First I started the lesson the same way I would teach a traditional art portrait class.
- We talk about laying out the face and using a reference
- Then we talk about value and skin texture
- Then the talk about coloring
- Then we focus on the important details like the eyes and lips.
- We also talk about hair texture and coloring.

I had the student first do a mini assignment where they practiced the features of the face they were sure they were going to struggle with. They turned those in on a separate assignment, ad we had a discussion about what they planned to do to tackle the issues they were expecting to struggle with. I am not going to show those because those were just a nice practice and I didn't want the students too feel self conscious about them. If they are self conscious they are far less likely to take risks and I want them to push their abilities.

I have to give shout out the the blogger Art by Meg Wittwer of Thunder Cluck on Tumblr who
makes excellent digital drawing tutorial that are simple and easy to understand. https://thundercluck-blog.tumblr.com/tagged/tutor%20tuesday

Here are a few examples of her work. 

 

Here is just another good one that I really like.

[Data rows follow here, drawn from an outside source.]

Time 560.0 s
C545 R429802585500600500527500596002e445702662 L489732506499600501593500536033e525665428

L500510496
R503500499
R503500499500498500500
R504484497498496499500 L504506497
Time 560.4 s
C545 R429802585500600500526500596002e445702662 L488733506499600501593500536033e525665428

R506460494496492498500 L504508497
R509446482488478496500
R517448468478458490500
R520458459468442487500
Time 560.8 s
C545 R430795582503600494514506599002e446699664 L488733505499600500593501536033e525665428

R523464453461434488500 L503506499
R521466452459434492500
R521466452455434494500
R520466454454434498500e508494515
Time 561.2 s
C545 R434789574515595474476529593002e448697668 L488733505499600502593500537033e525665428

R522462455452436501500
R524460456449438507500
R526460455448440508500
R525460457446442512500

So then I had them choose an image to digital paint. Most students decided to do their drawing in Fire Alpaca, but a few decided to PhotoShop.

Here are a few examples of student work.

Things I would suggest:
1. There is no such thing as too many layers
2. Gray toning can be done after the fact on a lower layer
3. Use a reference
4. Don't draw every strand of hair
5. Do the eyes, nose, and the mouth near the end of your project.

After we were done we had a discussion on what went well, and what went poorly.